Mateo 23,1-12. ?Solo es vuestro Padre, el del cielo?
«En aquel tiempo, habló Jesús a la gente y a sus discípulos, diciendo: «En la cátedra de Moisés se han sentado los escribas y los fariseos: haced y cumplid todo lo que os digan; pero no hagáis lo que ellos hacen, porque ellos dicen, pero no hacen. Lían fardos pesados y se los cargan a la gente en los hombros, pero ellos no están dispuestos a mover un dedo para empujar. Todo lo que hacen es para que los vea la gente: alargan las filacterias y agrandan las orlas del manto; les gustan los primeros puestos en los banquetes y los asientos de honor en las sinagogas; que les hagan reverencias en las plazas y que la gente los llame ?rabbi?. Vosotros, en cambio, no os dejéis llamar ?rabbi?, porque uno solo es vuestro maestro, y todos vosotros sois hermanos. Y no llaméis padre vuestro a nadie en la tierra, porque uno solo es vuestro Padre, el del cielo. No os dejéis llamar maestros, porque uno solo es vuestro maestro, el Mesías. El primero entre vosotros será vuestro servidor. El que se enaltece será humillado, y el que se humilla será enaltecido».
Hoy la palabra nos invita a preguntarnos cómo son nuestras relaciones sociales. Nos pregunta acerca de cómo vemos y vivimos la autoridad, el poder y el sueño de Dios sobre la fraternidad universal que Él viene a instaurar. Jesús describe como en su tiempo las autoridades religiosas ocupaban un puesto de privilegio en una sociedad teocrática. Los representantes de Dios se convierten en los dirigentes de las leyes y de las conciencias, tanto del mundo civil, económico, afectivo y religioso. El pueblo judío vivía sometido a una cantidad innumerables de normas y prescripciones que se quedaban reducidas a un montón de normas y ahogaban el espíritu. En su origen todos los mandamientos nacieron de la respuesta agradecida del pueblo al salir de la tierra de la esclavitud y caminar hacia la liberación. Pero con el tiempo la gratitud se convirtió en carga pesada. Y el Templo y sus sacerdotes se convirtieron en vigilantes del orden y la moral, olvidando la experiencia de liberación que Dios les ofrecía.

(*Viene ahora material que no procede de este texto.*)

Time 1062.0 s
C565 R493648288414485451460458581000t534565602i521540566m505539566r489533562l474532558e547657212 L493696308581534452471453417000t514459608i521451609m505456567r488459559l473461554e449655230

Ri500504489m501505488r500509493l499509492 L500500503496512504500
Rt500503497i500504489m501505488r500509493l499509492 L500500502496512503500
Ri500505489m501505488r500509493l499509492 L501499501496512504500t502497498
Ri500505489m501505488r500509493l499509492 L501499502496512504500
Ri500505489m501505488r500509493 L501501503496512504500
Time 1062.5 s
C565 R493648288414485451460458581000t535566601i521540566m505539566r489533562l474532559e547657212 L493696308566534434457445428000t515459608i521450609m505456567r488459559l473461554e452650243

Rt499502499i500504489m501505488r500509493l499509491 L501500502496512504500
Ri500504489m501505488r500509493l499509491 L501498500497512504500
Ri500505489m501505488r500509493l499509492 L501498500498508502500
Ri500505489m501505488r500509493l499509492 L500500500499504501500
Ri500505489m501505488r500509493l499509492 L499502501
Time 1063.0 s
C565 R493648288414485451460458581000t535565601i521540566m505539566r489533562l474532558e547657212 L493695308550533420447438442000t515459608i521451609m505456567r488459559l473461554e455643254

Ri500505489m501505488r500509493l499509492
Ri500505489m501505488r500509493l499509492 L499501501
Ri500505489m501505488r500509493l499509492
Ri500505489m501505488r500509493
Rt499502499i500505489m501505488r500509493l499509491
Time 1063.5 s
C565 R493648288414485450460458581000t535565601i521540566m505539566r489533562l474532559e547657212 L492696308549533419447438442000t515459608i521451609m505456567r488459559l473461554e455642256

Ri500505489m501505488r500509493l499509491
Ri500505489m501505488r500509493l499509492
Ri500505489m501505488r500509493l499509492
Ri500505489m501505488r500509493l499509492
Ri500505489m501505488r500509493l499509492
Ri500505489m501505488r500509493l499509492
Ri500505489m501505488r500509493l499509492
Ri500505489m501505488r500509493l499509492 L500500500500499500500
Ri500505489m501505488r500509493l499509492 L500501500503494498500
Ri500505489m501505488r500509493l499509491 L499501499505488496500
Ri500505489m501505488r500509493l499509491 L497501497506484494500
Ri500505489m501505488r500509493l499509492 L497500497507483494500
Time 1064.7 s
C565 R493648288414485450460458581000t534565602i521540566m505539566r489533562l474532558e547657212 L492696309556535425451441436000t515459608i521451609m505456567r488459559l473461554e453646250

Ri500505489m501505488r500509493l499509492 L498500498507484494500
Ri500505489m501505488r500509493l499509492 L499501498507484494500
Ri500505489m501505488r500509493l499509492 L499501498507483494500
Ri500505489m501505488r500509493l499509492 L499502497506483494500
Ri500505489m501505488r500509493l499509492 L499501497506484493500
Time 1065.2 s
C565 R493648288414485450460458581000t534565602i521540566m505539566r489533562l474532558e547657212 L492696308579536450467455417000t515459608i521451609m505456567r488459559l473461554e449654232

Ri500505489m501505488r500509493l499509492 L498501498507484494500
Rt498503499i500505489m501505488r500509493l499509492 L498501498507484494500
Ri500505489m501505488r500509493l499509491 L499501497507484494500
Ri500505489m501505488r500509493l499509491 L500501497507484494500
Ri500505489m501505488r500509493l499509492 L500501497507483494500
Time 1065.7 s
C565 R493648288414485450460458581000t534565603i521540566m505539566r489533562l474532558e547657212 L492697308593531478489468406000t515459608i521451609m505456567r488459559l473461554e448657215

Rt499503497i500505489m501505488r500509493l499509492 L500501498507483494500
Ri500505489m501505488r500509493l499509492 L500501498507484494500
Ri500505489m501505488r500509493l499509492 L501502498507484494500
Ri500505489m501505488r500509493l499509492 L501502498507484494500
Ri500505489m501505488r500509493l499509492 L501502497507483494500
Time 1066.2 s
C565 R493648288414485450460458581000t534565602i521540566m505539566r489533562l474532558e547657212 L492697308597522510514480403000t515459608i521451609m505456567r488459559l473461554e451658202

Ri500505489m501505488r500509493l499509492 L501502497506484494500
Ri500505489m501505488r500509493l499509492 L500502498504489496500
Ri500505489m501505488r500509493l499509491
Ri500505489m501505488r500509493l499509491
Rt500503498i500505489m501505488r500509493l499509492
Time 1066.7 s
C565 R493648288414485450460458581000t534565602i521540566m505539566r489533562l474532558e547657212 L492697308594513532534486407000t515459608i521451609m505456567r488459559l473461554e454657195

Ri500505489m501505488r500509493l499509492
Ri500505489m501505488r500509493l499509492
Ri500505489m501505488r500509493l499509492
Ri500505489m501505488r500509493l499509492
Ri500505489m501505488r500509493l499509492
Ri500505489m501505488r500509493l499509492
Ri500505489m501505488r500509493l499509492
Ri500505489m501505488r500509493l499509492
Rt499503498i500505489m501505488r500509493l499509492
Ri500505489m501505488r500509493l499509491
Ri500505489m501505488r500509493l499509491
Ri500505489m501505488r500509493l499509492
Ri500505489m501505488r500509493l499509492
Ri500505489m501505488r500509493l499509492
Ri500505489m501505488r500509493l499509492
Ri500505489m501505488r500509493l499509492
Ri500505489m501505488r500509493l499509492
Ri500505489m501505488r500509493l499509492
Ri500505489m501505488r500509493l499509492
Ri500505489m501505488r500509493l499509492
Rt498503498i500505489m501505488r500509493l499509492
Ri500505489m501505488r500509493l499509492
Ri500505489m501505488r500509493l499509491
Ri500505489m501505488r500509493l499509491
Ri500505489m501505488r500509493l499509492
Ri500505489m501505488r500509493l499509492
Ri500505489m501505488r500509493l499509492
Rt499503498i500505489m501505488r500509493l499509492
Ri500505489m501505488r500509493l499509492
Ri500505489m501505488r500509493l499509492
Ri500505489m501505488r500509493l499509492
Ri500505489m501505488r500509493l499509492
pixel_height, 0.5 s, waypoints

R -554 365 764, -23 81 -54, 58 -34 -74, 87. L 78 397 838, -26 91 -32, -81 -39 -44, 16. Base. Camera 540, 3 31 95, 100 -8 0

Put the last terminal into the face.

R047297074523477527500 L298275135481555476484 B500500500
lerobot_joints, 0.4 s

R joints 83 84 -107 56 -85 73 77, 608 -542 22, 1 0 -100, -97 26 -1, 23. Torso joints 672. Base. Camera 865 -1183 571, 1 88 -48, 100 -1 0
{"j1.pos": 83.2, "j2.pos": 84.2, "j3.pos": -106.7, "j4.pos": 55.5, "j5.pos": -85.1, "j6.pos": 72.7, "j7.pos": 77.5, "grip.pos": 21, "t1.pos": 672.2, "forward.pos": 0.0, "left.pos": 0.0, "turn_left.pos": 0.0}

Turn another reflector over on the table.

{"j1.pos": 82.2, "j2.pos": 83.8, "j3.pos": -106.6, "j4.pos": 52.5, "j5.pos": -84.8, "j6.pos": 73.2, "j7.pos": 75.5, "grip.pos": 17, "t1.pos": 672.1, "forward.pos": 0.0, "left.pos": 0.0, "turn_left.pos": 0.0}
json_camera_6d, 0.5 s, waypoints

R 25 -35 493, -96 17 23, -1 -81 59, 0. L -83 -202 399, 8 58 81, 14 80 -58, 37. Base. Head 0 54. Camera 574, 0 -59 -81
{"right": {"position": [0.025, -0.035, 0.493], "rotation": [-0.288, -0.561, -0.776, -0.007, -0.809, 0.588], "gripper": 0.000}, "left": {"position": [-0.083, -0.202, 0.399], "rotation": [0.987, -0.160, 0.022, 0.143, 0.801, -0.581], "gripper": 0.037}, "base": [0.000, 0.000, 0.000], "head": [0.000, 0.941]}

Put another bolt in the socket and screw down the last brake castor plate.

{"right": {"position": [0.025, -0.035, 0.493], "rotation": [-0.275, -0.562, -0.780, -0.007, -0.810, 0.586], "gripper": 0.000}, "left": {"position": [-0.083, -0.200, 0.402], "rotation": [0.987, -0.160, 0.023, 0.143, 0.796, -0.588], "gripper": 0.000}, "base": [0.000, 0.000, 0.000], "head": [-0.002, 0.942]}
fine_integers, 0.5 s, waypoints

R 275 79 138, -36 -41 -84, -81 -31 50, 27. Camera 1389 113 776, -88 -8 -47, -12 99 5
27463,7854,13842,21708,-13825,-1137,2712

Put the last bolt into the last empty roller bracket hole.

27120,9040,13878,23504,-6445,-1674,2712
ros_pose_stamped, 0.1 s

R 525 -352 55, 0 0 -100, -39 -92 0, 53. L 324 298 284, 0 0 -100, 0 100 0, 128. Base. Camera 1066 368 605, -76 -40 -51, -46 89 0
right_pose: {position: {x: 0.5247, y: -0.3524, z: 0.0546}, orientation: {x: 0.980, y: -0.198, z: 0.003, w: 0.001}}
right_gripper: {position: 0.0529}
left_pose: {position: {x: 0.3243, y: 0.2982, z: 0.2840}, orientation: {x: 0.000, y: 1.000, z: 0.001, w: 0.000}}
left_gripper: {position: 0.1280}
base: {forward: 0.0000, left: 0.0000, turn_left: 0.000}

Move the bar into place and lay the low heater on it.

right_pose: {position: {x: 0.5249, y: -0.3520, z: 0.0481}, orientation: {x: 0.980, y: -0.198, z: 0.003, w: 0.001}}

Recuperar la mirada limpia acerca de quienes son los otros, nunca rivales o enemigos. La autoridad en clave de Evangelio se convierte en servicio. El que quiera ser grande se vuelva servidor, como Jesús ejemplifica en el lavatorio de los pies. Solo unas relaciones de igualdad, transversales, fraternas, sinodales pueden construir Reinado de Dios. Ellas nos permiten ver en la desnudez de nuestras vidas las huellas de Dios que nos convierte en hermanos. Encontrarnos con nuestros propios límites no puede conducirnos a la desolación, al miedo, ni a la decepción o desconfianza respecto a los demás. Claro que todos tenemos límites y carencias. Pero si en vez de vivirlas en modo juicio y crítica, las vivimos como una ocasión para ser compasivos y misericordiosos, inauguramos que el reino de Dios está entre nosotros.
No merecemos el amor. No podemos construir una vida a golpe de acumular méritos para que los demás nos consideran valiosos. Nuestro valor, lo que nos hace preciosos, no está en nuestras capacidades, talentos o habilidades. El valor no está en lo que hacemos, sino en lo que somos. Sí una persona nos deja de querer al conocer nuestros fallos, es que nunca nos ha querido. Lo que ha hecho es acercarse a nosotros porque de una manera interesada ha sacado algún beneficio. Los que de verdad nos aman permanecen en la salud y en la enfermedad, en el éxito y en el fracaso, en los aciertos y en los errores. Y sobreabunda su amor, cuando menos lo merecemos, porque es cuando más lo necesitamos. Esa es la misión de la autoridad, ayudarnos a crecer, a vivir cada vez más confiados en las manos de Dios.